Thursday, January 03, 2013

Apple's App Store claim is TM, not false advertising

Apple Inc. v. Amazon.com Inc., 4:11-cv-01327-PJH (N.D. Cal. Jan. 2, 1013)

Channeling in action, though not as explicit doctrine: the court rejects an attempt to make a trademark case into a false advertising case. Apple sued Amazon over Amazon’s use of “Appstore” for apps for Android and Kindle Fire devices.  Apple alleged trademark infringement, federal and California dilution, false advertising under the Lanham Act, and unfair competition.  Amazon sought and received summary judgment on the Lanham Act false advertising claim.

Apple’s false advertising argument was that Amazon’s use of “App Store” misrepresented the nature, characteristics and qualities of Amazon’s service since consumers would expect the high quality of Apple’s App Store and get an inferior service.  Amazon argued that Apple hadn’t identified any false statement of fact about the nature, characteristics, or quality of its Appstore, and that its claim was nothing more than garden-variety trademark infringement.

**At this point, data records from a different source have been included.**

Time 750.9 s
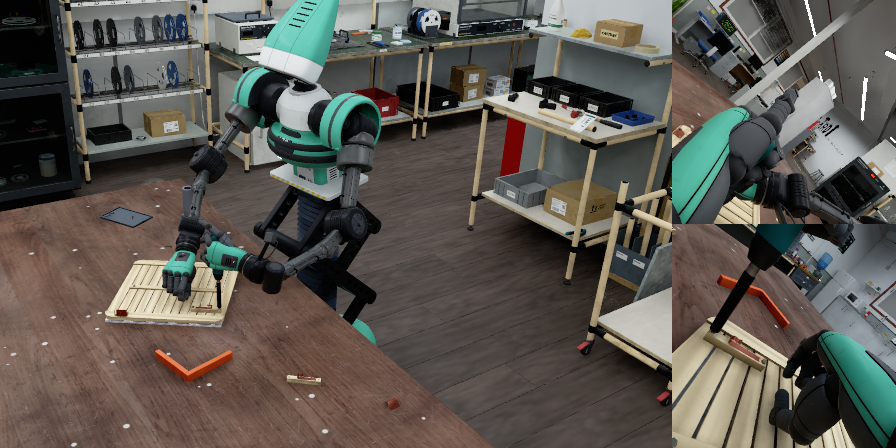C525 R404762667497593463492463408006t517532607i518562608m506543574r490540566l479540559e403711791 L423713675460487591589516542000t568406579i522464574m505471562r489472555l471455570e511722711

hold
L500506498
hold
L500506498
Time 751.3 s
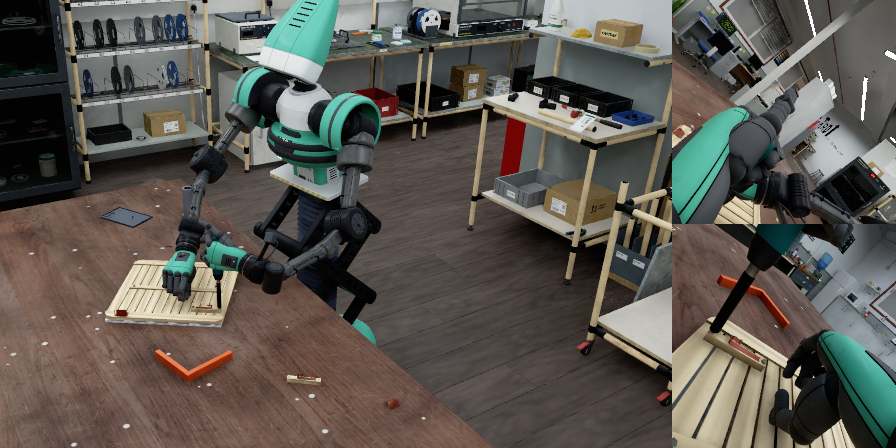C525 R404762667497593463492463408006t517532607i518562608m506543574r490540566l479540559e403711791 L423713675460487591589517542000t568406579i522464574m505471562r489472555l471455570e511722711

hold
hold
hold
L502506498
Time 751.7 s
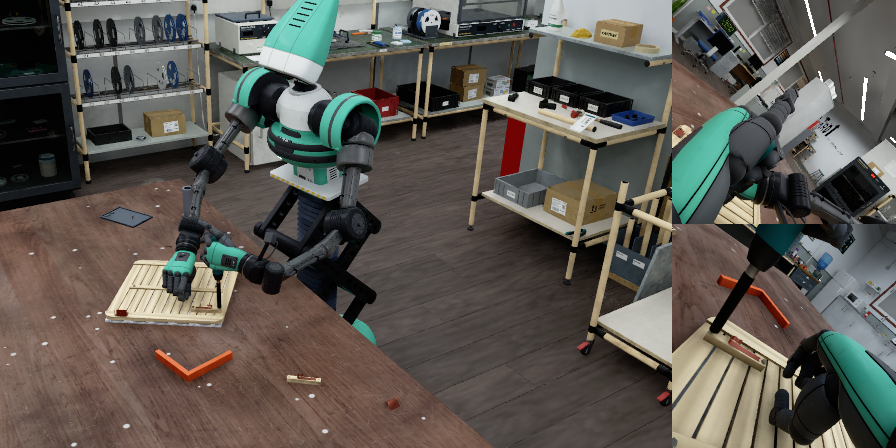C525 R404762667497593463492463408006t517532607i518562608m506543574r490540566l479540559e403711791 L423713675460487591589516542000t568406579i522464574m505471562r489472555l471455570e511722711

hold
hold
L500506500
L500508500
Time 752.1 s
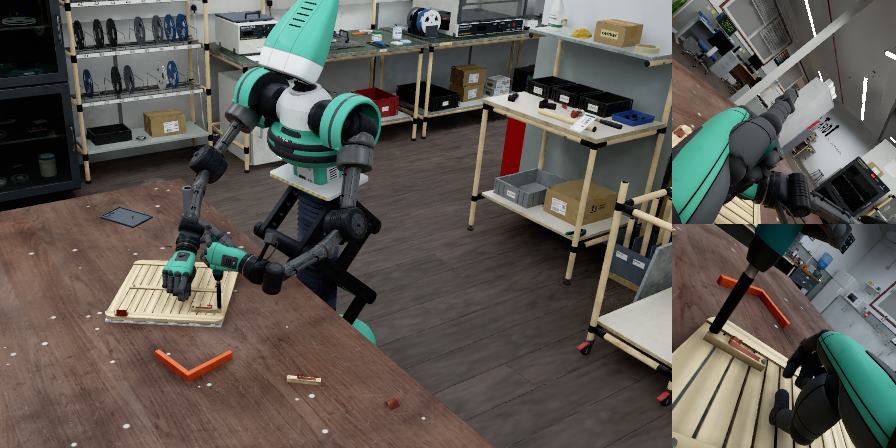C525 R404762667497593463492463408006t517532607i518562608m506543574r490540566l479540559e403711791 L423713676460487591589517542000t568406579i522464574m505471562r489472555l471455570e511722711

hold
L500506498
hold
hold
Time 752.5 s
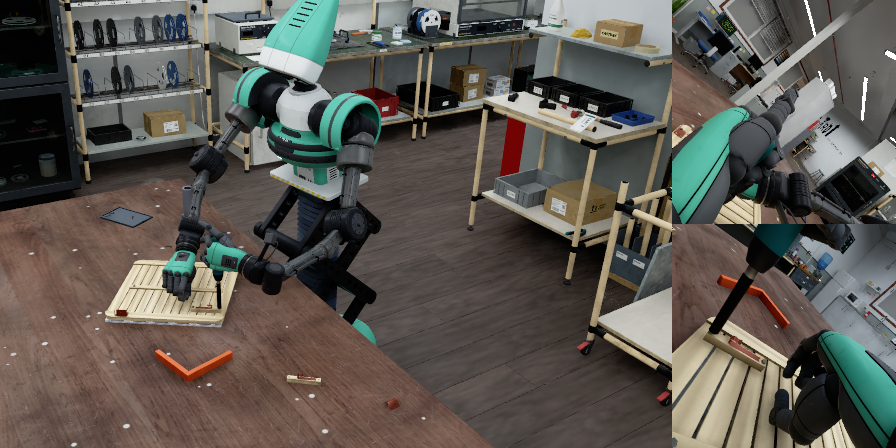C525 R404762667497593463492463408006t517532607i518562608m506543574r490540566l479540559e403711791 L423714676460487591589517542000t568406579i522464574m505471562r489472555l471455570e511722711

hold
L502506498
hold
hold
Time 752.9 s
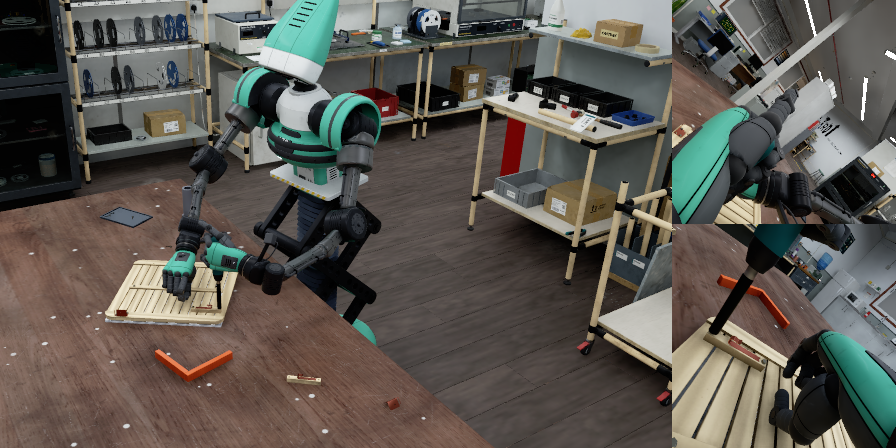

Apple conceded that it hadn’t identified any explicitly false statement, but argued that actionable falsity may be implied.  It relied on three cases and a citation from McCarthy (all quotes are the Apple court’s, not the original source’s):

(1) TrafficSchool.com, Inc. v. Edriver Inc., 653 F.3d 820 (9th Cir. 2011), found false advertising based on implicit claims of government endorsement/official status by DMV.org.  The name of the site mimicked an official site, as did the site design.  But here there was no evidence that Amazon was mimicking Apple’s site or advertising, and the plaintiffs in TrafficSchool.com had evidence of consumer confusion from surveys, emails from confused public officials, etc.

(2) Eastern Air Lines, Inc. v. New York Air Lines, Inc., 559 F.Supp. 1270 (S.D.N.Y. 1983), involved Eastern’s well-established “shuttle” service.  When NY started a new service on the same route, it also called it a “shuttle,” suggesting in its ads that it offered the same features (guaranteed seating, no need for reservations, and frequent service) as Eastern Air Lines’ “shuttle” service.  The court found that “shuttle” was generic, but upheld the false advertising claim, reasoning that “as used by Eastern, the term ‘shuttle’ had come to denote certain characteristics, and a competitor could not use the term to mislead customers into believing that it provided the same type of service that the public had come to expect from Eastern Airlines’ ‘shuttle.’ … New York Air Lines’ ads were misleading, because they purported to compare the two shuttle services and indicated that the features and amenities were comparable.”

(3) Potato Chip Inst. v. General Mills, Inc., 333 F.Supp. 173 (D. Neb. 1971), involved a lawsuit against General Mills for selling a product called “potato chips” that contained rice flour and dehydrated potatoes.  The court concluded that “potato chip” could in theory describe chips made in this way, but that the term was, “in the experience of consumers, so associated with slices of raw potatoes cooked in oil until crisp that using it to describe chips made from dehydrated potatoes would tend to mislead the public and therefore constitute false advertising.”  It relied on consumer surveys and dictionary definitions.

(4) Finally, the McCarthy treatise says, as part of its discussion of how to avoid genericity by using a generic descriptor to accompany another term that can serve as a trademark, that “a company that introduces a new product that does not establish trademark rights may have a false advertising claim against a junior user who uses a generic term to falsely imply that it is selling the same generic product or service identified by that term as does the established company.”

Apple argued that its cause of action was the same as in the above cases/authority, since Amazon’s service didn’t possess the characteristics and qualities that consumers had come to expect from an APP STORE, based on their familiarity with Apple’s services.

The court disagreed, finding these authorities “not noticeably relevant to the question whether it has provided evidence in this case sufficient to support the first element of the false advertising claim” (falsity).  In particular, “[t]he mere use of “Appstore” by Amazon to designate a site for viewing and downloading/purchasing apps cannot be construed as a representation that the nature, characteristics, or quality of the Amazon Appstore is the same as that of the Apple APP STORE.”  It’s true that implicit falsity is governed by the Lanham Act, but Apple provided no evidence, either through market research or consumer surveys, of exactly what false message was conveyed.  “Apple has presented no evidence that consumers or customers understand ‘app store’ to include specific qualities or characteristics or attributes of the Apple APP STORE, or that any customers were misled by Amazon’s use of the term.”  Apple argued that its store was better, with more apps and better device integration, but there was no evidence that consumers would expect Amazon’s store to be identical to Apple’s, especially since Apple’s store sold apps just for Apple devices, while Amazon’s sold apps solely for Android and Kindle devices.